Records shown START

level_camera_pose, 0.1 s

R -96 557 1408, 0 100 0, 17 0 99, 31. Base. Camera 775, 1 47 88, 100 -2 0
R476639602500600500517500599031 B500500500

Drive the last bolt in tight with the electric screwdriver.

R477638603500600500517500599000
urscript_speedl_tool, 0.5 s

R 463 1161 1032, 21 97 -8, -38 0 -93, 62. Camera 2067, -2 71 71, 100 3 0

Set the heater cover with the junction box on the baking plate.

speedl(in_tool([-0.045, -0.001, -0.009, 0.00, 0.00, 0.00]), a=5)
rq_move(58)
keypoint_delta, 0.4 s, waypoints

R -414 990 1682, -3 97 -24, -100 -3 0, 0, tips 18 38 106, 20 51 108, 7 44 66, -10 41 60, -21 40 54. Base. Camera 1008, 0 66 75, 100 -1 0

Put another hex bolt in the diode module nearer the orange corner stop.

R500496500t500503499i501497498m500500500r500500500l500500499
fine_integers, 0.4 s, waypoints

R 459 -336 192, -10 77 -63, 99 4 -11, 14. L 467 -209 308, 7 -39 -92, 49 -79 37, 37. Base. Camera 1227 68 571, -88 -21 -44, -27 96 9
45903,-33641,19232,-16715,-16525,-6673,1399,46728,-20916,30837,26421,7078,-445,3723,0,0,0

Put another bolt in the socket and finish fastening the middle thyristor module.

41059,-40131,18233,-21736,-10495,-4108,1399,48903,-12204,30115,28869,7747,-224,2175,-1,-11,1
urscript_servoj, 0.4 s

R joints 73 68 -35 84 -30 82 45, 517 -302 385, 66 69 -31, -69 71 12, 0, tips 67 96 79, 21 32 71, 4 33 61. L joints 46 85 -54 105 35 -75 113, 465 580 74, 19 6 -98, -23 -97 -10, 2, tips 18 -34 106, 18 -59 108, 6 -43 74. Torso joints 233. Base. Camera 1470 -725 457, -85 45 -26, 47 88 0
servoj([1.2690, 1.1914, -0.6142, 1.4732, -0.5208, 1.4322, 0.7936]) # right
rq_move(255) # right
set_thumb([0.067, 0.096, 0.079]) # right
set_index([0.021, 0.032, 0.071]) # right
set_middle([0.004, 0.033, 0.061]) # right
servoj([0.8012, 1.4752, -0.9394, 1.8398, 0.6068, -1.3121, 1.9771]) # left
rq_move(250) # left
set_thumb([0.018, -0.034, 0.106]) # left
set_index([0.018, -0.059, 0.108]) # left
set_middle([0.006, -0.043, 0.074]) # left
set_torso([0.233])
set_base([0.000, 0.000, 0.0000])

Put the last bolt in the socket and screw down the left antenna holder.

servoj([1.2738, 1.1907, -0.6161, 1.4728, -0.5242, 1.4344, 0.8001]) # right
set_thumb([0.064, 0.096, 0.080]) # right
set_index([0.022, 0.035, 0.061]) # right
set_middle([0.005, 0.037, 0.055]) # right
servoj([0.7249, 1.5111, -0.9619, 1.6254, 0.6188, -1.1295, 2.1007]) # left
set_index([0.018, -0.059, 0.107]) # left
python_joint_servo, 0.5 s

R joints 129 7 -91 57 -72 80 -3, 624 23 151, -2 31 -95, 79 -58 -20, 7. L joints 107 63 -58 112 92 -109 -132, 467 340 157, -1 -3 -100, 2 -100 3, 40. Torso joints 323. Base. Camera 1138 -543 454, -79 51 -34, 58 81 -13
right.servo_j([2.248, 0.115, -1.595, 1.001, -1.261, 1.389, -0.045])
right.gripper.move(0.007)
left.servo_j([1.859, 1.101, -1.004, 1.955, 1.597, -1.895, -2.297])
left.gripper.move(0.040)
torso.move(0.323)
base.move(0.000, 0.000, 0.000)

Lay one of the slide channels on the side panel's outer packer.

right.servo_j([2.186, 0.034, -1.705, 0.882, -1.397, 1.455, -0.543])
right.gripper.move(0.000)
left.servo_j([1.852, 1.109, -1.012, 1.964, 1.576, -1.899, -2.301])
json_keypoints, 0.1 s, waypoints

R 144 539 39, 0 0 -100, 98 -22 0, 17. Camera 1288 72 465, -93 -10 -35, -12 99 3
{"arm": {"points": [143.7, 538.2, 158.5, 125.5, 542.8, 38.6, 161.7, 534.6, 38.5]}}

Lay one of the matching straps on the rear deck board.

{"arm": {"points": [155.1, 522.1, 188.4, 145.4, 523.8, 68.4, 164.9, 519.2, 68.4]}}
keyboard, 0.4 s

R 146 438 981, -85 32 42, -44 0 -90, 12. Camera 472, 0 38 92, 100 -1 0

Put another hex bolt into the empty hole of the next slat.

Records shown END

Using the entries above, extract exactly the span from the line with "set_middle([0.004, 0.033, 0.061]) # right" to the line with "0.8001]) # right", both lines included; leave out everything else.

set_middle([0.004, 0.033, 0.061]) # right
servoj([0.8012, 1.4752, -0.9394, 1.8398, 0.6068, -1.3121, 1.9771]) # left
rq_move(250) # left
set_thumb([0.018, -0.034, 0.106]) # left
set_index([0.018, -0.059, 0.108]) # left
set_middle([0.006, -0.043, 0.074]) # left
set_torso([0.233])
set_base([0.000, 0.000, 0.0000])

Put the last bolt in the socket and screw down the left antenna holder.

servoj([1.2738, 1.1907, -0.6161, 1.4728, -0.5242, 1.4344, 0.8001]) # right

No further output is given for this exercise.